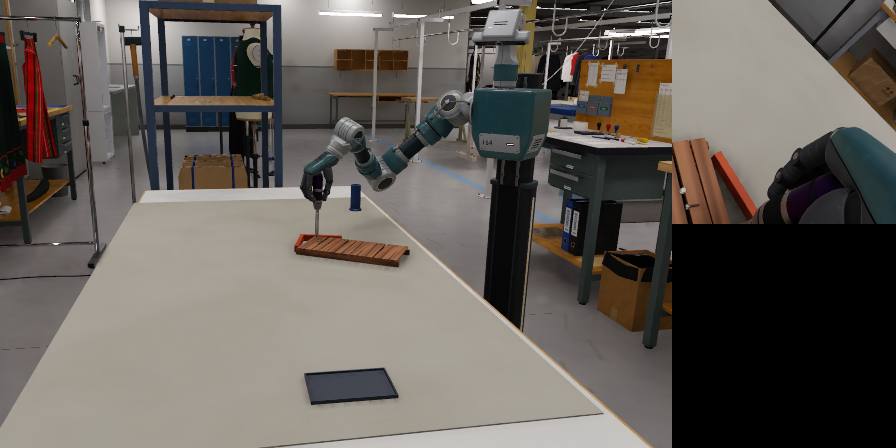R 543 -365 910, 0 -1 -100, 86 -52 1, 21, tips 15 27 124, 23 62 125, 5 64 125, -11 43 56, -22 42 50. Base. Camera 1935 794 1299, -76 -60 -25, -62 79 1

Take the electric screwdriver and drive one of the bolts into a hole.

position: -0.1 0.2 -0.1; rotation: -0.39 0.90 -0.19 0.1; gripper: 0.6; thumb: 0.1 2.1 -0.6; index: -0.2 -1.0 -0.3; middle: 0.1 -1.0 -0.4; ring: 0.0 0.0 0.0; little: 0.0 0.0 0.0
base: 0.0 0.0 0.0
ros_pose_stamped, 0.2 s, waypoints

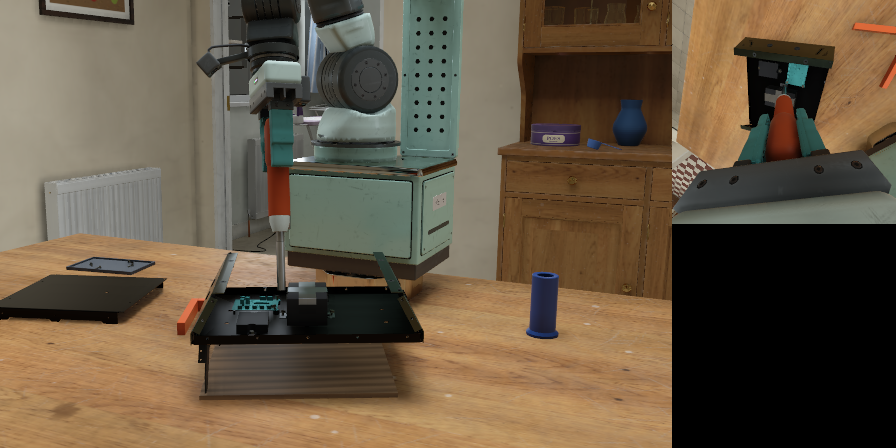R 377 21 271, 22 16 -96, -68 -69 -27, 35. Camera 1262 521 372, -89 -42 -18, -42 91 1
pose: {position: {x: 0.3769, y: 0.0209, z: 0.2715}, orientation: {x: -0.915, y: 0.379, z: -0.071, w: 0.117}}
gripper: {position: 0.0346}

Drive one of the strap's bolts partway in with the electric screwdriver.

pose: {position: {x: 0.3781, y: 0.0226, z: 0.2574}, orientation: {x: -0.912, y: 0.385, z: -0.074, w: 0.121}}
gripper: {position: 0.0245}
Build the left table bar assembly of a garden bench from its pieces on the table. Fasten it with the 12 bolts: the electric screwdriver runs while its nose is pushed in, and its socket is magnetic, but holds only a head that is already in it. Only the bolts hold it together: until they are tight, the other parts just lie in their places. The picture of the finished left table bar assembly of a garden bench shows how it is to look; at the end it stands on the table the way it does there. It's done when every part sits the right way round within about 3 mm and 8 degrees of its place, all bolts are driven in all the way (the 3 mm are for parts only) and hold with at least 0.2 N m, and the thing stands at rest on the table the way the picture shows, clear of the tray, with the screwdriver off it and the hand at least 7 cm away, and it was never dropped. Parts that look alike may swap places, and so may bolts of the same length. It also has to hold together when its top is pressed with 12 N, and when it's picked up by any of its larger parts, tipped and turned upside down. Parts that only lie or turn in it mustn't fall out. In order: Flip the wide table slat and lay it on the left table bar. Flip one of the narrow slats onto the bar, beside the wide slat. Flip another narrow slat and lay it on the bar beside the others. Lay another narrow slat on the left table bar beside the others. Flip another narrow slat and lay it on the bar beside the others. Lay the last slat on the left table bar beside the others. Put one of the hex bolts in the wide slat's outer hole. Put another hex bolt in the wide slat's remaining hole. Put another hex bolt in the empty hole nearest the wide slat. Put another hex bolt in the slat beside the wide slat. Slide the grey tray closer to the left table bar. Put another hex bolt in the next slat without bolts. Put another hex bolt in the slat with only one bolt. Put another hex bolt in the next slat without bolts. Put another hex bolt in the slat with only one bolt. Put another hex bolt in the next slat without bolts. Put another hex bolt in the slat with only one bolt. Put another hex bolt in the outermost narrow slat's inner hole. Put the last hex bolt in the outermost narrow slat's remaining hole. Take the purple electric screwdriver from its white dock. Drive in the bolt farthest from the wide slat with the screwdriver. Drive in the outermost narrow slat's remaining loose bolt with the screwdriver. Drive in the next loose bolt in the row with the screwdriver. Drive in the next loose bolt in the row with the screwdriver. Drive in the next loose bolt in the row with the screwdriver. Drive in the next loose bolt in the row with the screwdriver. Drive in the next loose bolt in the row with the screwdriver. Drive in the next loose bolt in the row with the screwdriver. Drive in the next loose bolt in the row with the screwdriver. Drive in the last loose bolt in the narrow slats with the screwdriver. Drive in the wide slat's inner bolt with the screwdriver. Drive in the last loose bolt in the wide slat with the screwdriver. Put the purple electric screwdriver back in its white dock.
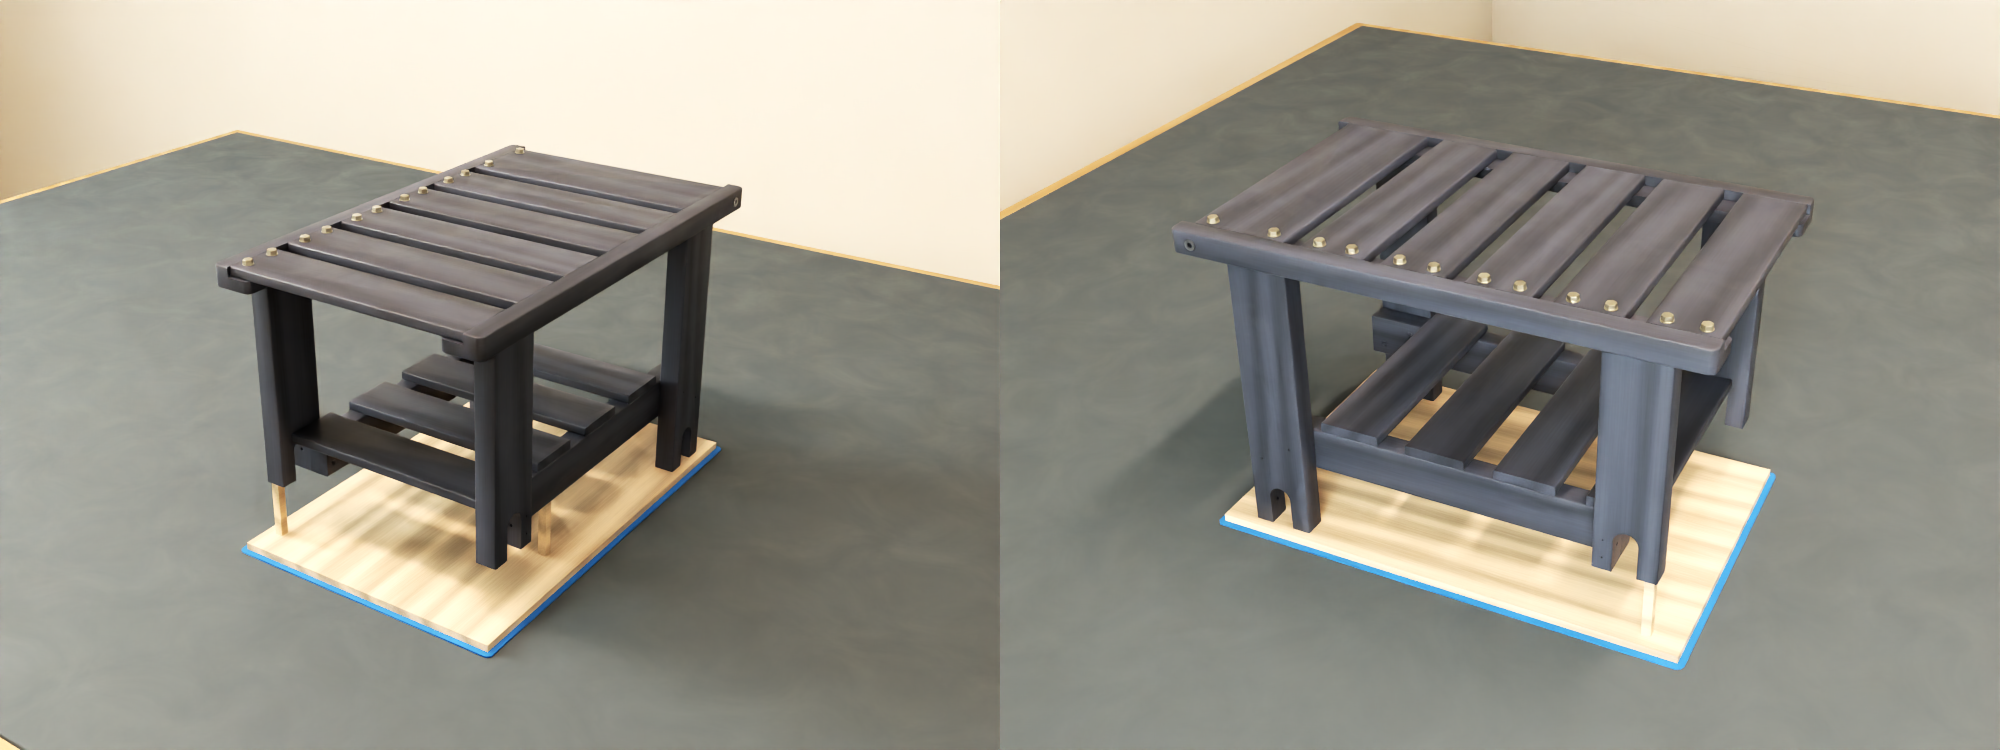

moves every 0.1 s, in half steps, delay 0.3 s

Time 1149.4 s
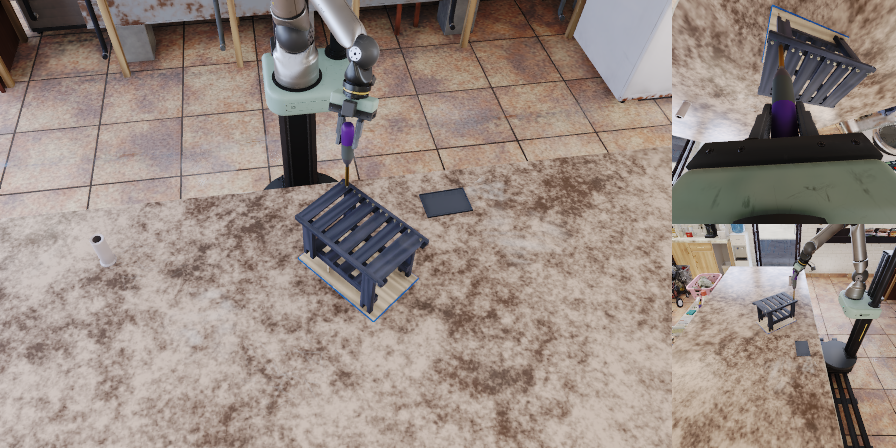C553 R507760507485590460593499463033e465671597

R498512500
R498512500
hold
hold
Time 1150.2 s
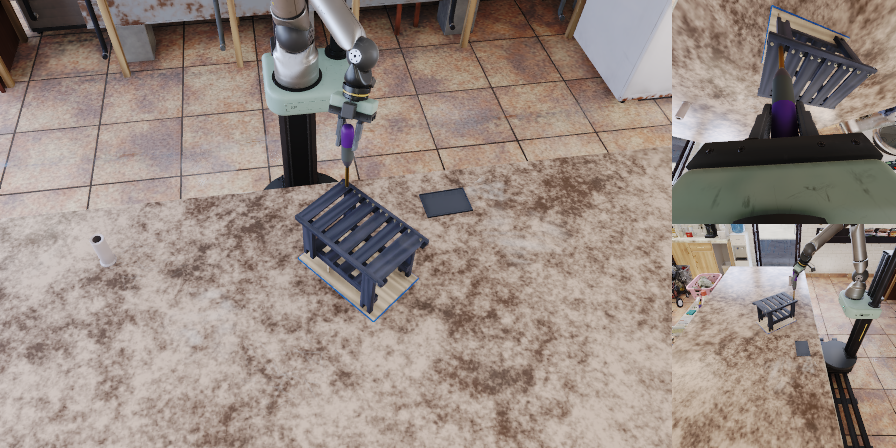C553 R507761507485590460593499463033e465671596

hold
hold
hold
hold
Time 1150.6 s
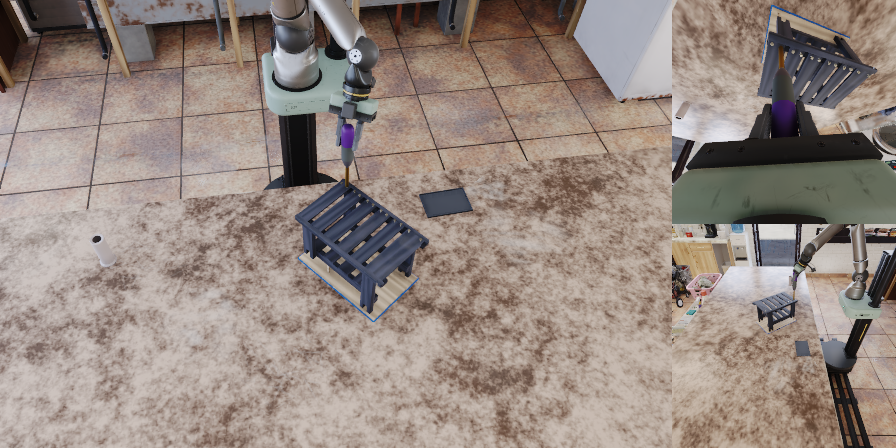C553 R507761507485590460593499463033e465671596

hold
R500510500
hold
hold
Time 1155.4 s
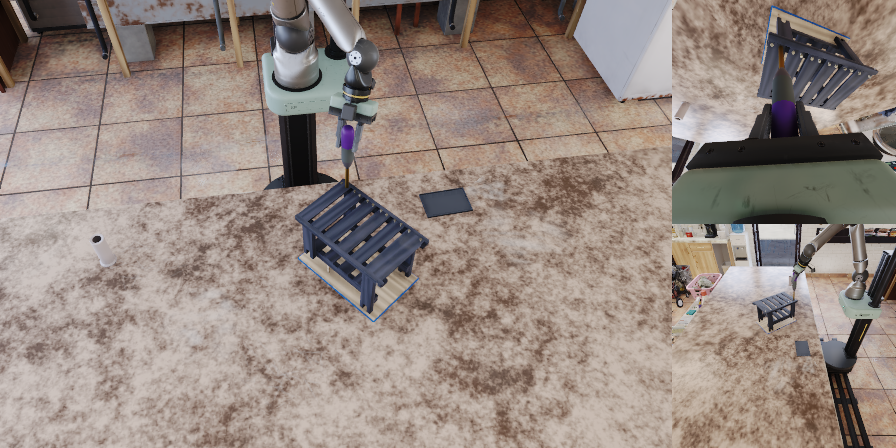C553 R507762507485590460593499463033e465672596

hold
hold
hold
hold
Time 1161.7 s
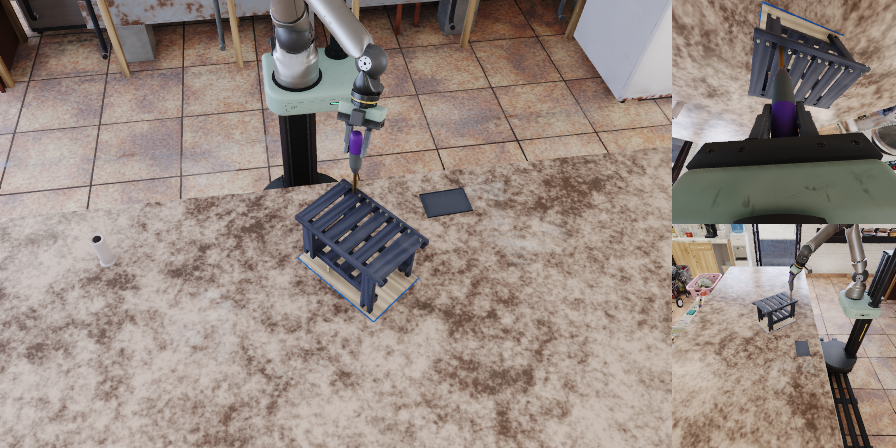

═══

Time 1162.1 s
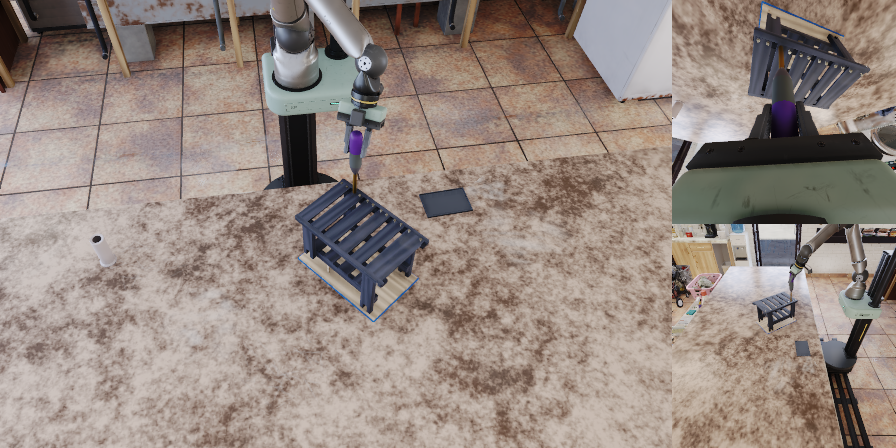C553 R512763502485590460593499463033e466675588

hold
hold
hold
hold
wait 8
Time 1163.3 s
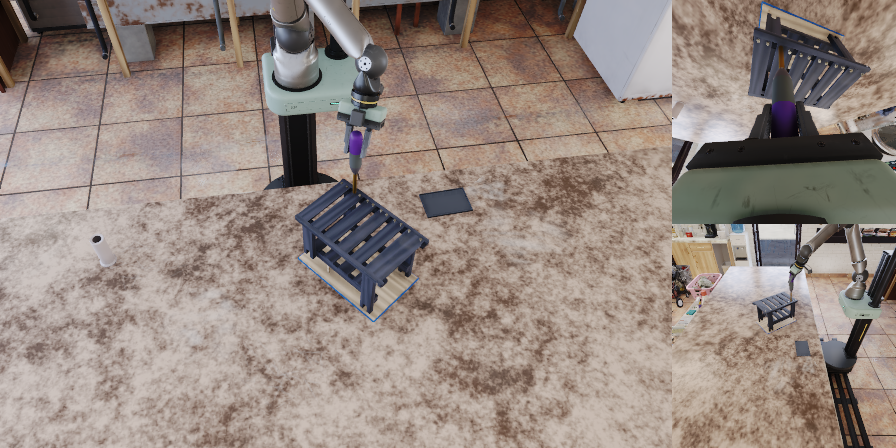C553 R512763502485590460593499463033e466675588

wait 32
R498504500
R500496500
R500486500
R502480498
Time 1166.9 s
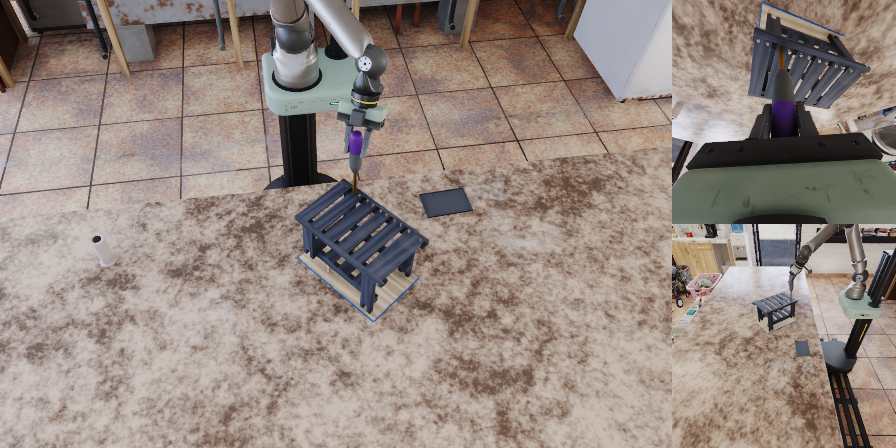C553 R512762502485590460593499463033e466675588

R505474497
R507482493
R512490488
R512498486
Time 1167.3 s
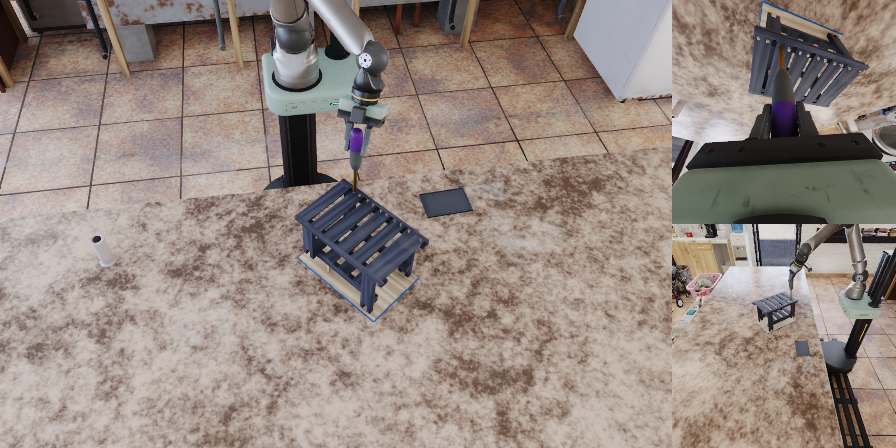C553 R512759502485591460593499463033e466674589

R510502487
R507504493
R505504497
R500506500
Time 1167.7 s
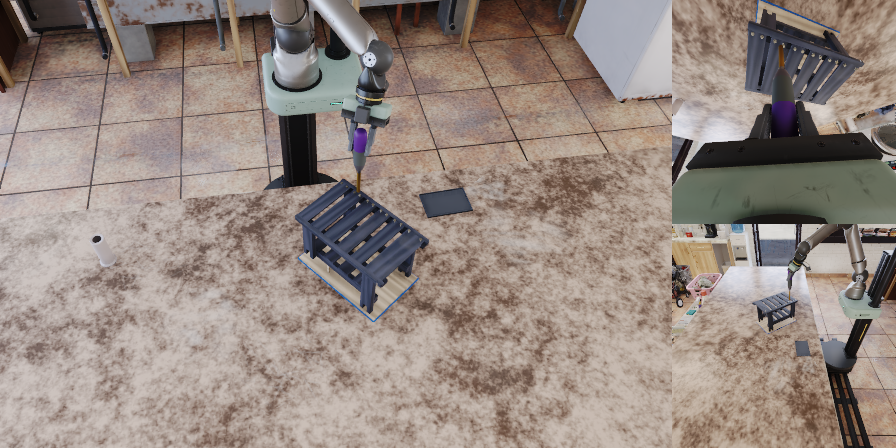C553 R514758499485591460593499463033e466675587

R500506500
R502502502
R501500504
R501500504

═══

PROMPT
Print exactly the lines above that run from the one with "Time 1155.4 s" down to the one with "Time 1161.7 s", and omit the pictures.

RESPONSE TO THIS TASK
Time 1155.4 s
C553 R507762507485590460593499463033e465672596

hold
hold
hold
hold
Time 1161.7 s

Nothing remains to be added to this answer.